Mark Carney’s real talent: getting out while the going was good

Which major economy has been racking up the most debt, and at record levels? Cyprus perhaps, with its collapsed offshore banking system stuffed with Russian money? France, with its large state and taxes? The US, teetering on a fiscal cliff that continually threatens to shut down the government? Or Britain, with a deficit that refuses to come under control and a culture of rampant borrowing that has made pay-day lenders about the only growth industry left in the country? Actually, if you look at consumer debt, the answer is Canada.

Hold on a second! Isn’t Canada meant to be a safe, if slightly dull, place – the one that steered its economy so successfully through the financial crisis that we’ve poached its central banker to see if he can perform the same miracle here? I’m afraid so.

In the summer, Mark Carney will leave his job as governor of the Bank of Canada and take over the same role at Britain’s central bank. He will occupy a pivotal role in the British economy.

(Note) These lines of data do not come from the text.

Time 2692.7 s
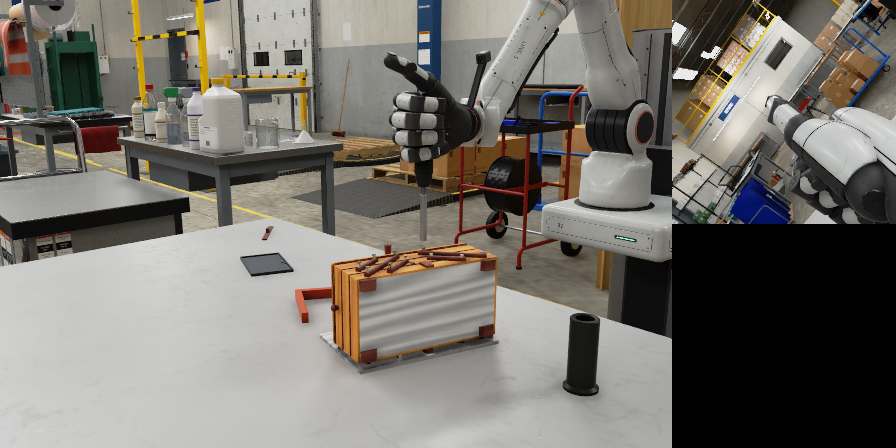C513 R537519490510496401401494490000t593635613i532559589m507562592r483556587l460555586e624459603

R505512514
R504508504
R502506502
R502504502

He has been portrayed as a superman, an ultra-smart technician who safely steered the Canadian economy through the financial crisis.

There has certainly been no shortage of fanfare around Carney’s appointment. Chancellor George Osborne has praised his exceptional handling of the Canadian economy. During Carney’s five years as governor in Canada, the country was “acknowledged to have weathered the economic storm better than any other major western economy”, according to Osborne.

On the surface, at least, there was some truth in that claim. Canada sailed through the financial crisis without any of its major financial institutions collapsing. The economy kept on growing – by 3.1% in 2010 and 2.5% in 2011 – while other major economies were either flat-lining or else slipping back into fresh recessions. The property market remained healthy and unemployment low at just over 7% of the workforce. If Britain had a record like that, we’d all be a lot happier.

The trouble is, there are now signs that Canada is coming off the rails. The economy is flat-lining and the housing market is going into reverse. Inthe second half of 2012, growth suddenly ground to a halt and for the whole of the year expansion slowed to just 1.8% from 2.6% a year earlier. Most forecasts predict growth of just 1.3% this year, very low by Canada’s historic standards.

Meanwhile, the property market looks to be in trouble. Construction of new houses plunged 19% in January this year, dropping to its lowest level since the end of 2009. Sales of existing houses fell 8.8% from a year earlier. In most cities, prices are now flat, or else going down – in Vancouver, prices have dropped by 8% since their 2011 peak.

As we know from elsewhere in the world, once property markets start to fall, the banking system and then the economy are not usually far behind. Indeed, the credit-rating agency Moody’s has already downgraded a string of Canadian banks because of their exposure to a wobbly real-estate sector.

In fact, it now looks as if all Carney really did was keep the debt-fuelled boom running longer than anywhere else. While most countries stopped racking up fresh debts in 2009 – at least personal and corporate debt, if not government borrowing – Canada didn’t. Canadian households have been borrowing at record rates, and debt is now at the levels – 167% of GDP – America was at before the crash.

Debt as a percentage of household income is now higher in Canada than it is in either America or Britain, and it is still going up. Overall, debt remains lower, but only because Canada does not have a bloated banking system like other Anglo-Saxon countries. But government debt is relatively high as well – at 83% of GDP it is higher than in Britain, for example.

Rather like Mervyn King, the outgoing central bank chief, in this country, Mark Carney has warned Canadians about a housing bubble and about the risks of taking on too much debt. But, again like King, he had also encouraged it with lots of cheap money. In the wake of the financial crash in 2008, rates were slashed and have now been held at 1% since 2010.

Given that there was no crash to deal with, it is hardly surprising that there was a housing bubble – and Carney was mainly responsible for it.

The simplest explanation for Canada’s recent success is therefore not Carney’s brilliance, but resource prices. Canada has a lot of raw materials. In particular, it sells a lot of oil to America: Canada is the largest energy exporter to America. With the opening up of the shale gas industry, prices have been under pressure – and Canada has started to suffer as a result.

In truth, it now looks as if Carney took an economy that was in perfectly decent shape and created a housing bubble that is about to burst, with predictably messy results. Installing him at the Bank of England looks like one more desperate attempt to reflate the debt bubble.

But what Britain actually needs is a governor who can work out how to get the country growing again without the artificial stimulus of borrowed money. There is no evidence to suggest that Carney is the man for that task. And there is a worrying amount of evidence that he is getting out of Canada in the nick of time.